The immunohistochemistry of breast cell cancer from the sample taken from the tumor in the ampulla of Vater (case 2). It is breast cancer metastasis. All the brown dots are ER positive cells. Strong positivity was found with cytokeratin and estrogen receptors and this was consistent breast cancer metastasis. Immunostaining was negative for HER-2.
Fig. 6
The immunohistochemistry of breast cell cancer from the sample taken from the tumor in the ampulla of Vater (case 2). It is breast cancer metastasis. All the brown dots are ER positive cells. Strong positivity was found with cytokeratin and estrogen receptors and this was consistent breast cancer metastasis. Immunostaining was negative for HER-2.

Discussion

The total number of renal cell cancer with metastasis to ampulla of Vater according to Sarocchi et al was 11.[2] In seven of these patients, upper gastrointestinal bleeding was the main presentation. This is similar to the clinical presentation in the first case. The average time from diagnosis of renal cell carcinoma till metastasis to ampulla of Vater is around 10 years.[2] This is also almost similar to our case report as metastasis to ampulla of Vater occurred 8 years after the diagnosis of renal cell carcinoma. Renal cell cancer is highly vascular and can therefore present with significant gastrointestinal bleeding and/or anemia.[5,6] This also can make upper gastrointestinal endoscopy difficult as taking of biopsies may need special expertise to avoid fatal bleeding. It is worth mentioning, that renal cell carcinoma can also present with obstructive jaundice.[7] Since the publication of Sarocchi et al in 2017, other four case reports were published.[6,8-10] Therefore, the total case reports of renal cell carcinoma with metastasis to ampulla of Vater including our report will be 16 cases.

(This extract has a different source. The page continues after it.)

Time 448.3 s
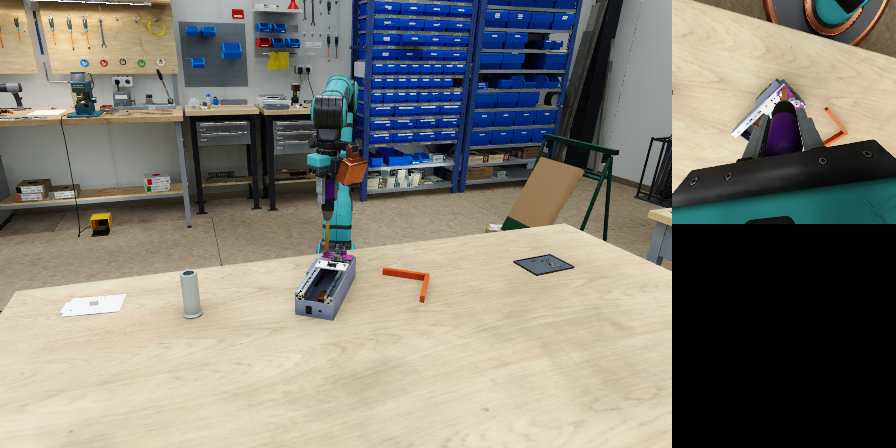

Breast cancer with metastasis to ampulla of Vater can present with upper gastrointestinal bleeding, jaundice, nausea, and vomiting.[11-14] The presentation in the second case was with obstructive jaundice. The average time from diagnosis of breast cancer till metastasis to ampulla of Vater was around 3 years. In the second case, the metastasis to ampulla of Vater was found 3 years from the diagnosis of breast cancer.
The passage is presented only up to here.